The letter-writing task revealed more about students' learning than a traditional test would have, Lewin says, because it called on students to do something with their knowledge—not just regurgitate it. For the same reason, the task was "definitely more inherently motivating," he believes. "Kids are more motivated to write to dead monarchs than to take a test."

This performance assessment—and the challenges it poses—are representative of the new trends in assessment. To give readers an overview of these trends, Education Update spoke with 10 experts in the field, who offered their perspectives on how the assessment of student learning is changing, and why. Chief among these trends are educators' efforts to assess active learning and to base assessments on clearly defined standards.

Assessing Active Learning. To assess learning goals that transcend mere recall, educators are experimenting with performance assessments, such as projects, exhibitions, and portfolios. The urge to get beyond rote learning is widespread, experts agree. Today's teachers don't want to just dispense knowledge, Lewin says. Besides teaching about history, literature, and mathematics, teachers also want to give students opportunities to be historians, literary critics, and mathematicians. This new emphasis on active learning requires assessment tasks that call on students to write, debate, create products, conduct experiments, and so on.

Using such performance assessments sends a new message to students, says Jay McTighe, director of the Maryland Assessment Consortium. A reliance on multiple-choice tests conveys to students that what's worth learning is bits of knowledge that can be quickly recalled or recognized. Performance assessments, on the other hand, convey to students that educators value in-depth understanding, the ability to apply knowledge in new situations, and high-quality work.

Standards. Educators are also moving to a standards-based system: They are rejecting norm-referenced tests, which measure students against one another, in favor of criterion-referenced assessments. The latter judge student work against standards (typically embodied in scoring rubrics), so all students potentially can do well. The bell-shaped curve is no longer taken for granted.

The shift to standards-based assessment helps create "a culture of success," says Charlotte Danielson, project coordinator for the South Brunswick (N.J.) Township Schools. Having rejected the norm-referenced paradigm, teachers can say to students, "Here's the challenge—and everybody in here can get up to an acceptable level. We don't have to have any failure."

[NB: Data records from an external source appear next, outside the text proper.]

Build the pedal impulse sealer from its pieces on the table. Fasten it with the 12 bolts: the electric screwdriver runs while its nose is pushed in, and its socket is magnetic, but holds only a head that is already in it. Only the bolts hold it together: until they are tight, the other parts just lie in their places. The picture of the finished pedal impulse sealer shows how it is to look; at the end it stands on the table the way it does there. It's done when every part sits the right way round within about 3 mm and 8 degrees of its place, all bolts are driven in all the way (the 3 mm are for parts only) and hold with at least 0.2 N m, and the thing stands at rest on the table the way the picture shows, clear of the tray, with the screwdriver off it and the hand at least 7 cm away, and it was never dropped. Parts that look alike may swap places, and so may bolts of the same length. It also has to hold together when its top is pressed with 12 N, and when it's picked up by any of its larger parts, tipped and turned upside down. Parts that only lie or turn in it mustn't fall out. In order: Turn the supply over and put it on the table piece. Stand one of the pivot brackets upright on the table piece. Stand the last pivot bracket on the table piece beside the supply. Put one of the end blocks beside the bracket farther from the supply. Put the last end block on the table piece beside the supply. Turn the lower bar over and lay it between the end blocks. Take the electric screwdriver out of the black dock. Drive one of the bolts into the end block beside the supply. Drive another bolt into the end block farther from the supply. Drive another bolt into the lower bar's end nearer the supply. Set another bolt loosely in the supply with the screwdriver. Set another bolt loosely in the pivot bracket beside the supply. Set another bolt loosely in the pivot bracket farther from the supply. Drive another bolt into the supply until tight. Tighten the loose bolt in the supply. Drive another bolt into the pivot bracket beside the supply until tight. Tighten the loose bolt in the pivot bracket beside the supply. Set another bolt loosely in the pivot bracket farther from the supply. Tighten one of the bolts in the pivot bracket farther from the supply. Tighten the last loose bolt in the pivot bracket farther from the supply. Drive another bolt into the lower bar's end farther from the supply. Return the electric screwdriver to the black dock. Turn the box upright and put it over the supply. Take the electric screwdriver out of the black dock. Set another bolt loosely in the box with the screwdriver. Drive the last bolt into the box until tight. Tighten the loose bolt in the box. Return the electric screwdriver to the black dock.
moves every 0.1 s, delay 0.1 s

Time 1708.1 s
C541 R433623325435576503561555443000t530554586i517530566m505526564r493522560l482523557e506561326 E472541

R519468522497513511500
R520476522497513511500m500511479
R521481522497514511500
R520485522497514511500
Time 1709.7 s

To create a culture of success, "it helps enormously to involve students in developing rubrics," which spell out the criteria for different levels of performance, Danielson says. In the past, the assessment process has been "kind of mysterious," she contends; students were "shooting blind." But when students are involved in developing assessment criteria, "the kids know what they have to do to [perform] well—and guess what? They do it."

Lewin's letter-writing task illustrates what the shift to rubrics entails. Before his students wrote their letters to the Spanish king and queen, Lewin discussed with them the characteristics of an excellent persuasive letter. Together they brainstormed specific criteria by which the letters would be evaluated. Like Danielson, Lewin believes it's important to use "class-generated" assessment criteria, so students will feel ownership in the way their work is rated.

Getting the criteria right is not necessarily easy. For a task such as this one, Lewin notes, the tendency is "to get hung up on writing traits, such as mechanics or tone, rather than focusing on the real target"—students' historical understanding. "It's tricky," he concedes. "Writing is important, but historians can reveal their understanding in many ways."

Three Kinds of Criteria

Basing assessment on explicit criteria may help demystify the assessment process for students. For teachers, however, such an approach may not be as straightforward as it first appears. When teachers use a criteria-based approach, they need to use a variety of criteria to be fair, says Thomas Guskey of the University of Kentucky, editor of ASCD's 1996 Yearbook, Communicating Student Learning.

Naturally, teachers use "product criteria" to assess the outcome of an assessment task—the essay, performance, or project that students produce. But most teachers also use "process criteria" and "progress criteria," Guskey says. Process criteria are used to assess elements such as effort, homework, and class participation. Progress criteria are used to assess "how far students have come."

Using only product criteria can be unfair—a point Guskey illustrates with a hypothetical gym-class situation. Imagine assessing two students: one is a brilliant athlete; the other has poor movement skills but always tries his hardest and is unfailingly sportsmanlike. Using only product criteria (such as how high the student can jump and how fast he can run) would not recognize the second student for the things he does well.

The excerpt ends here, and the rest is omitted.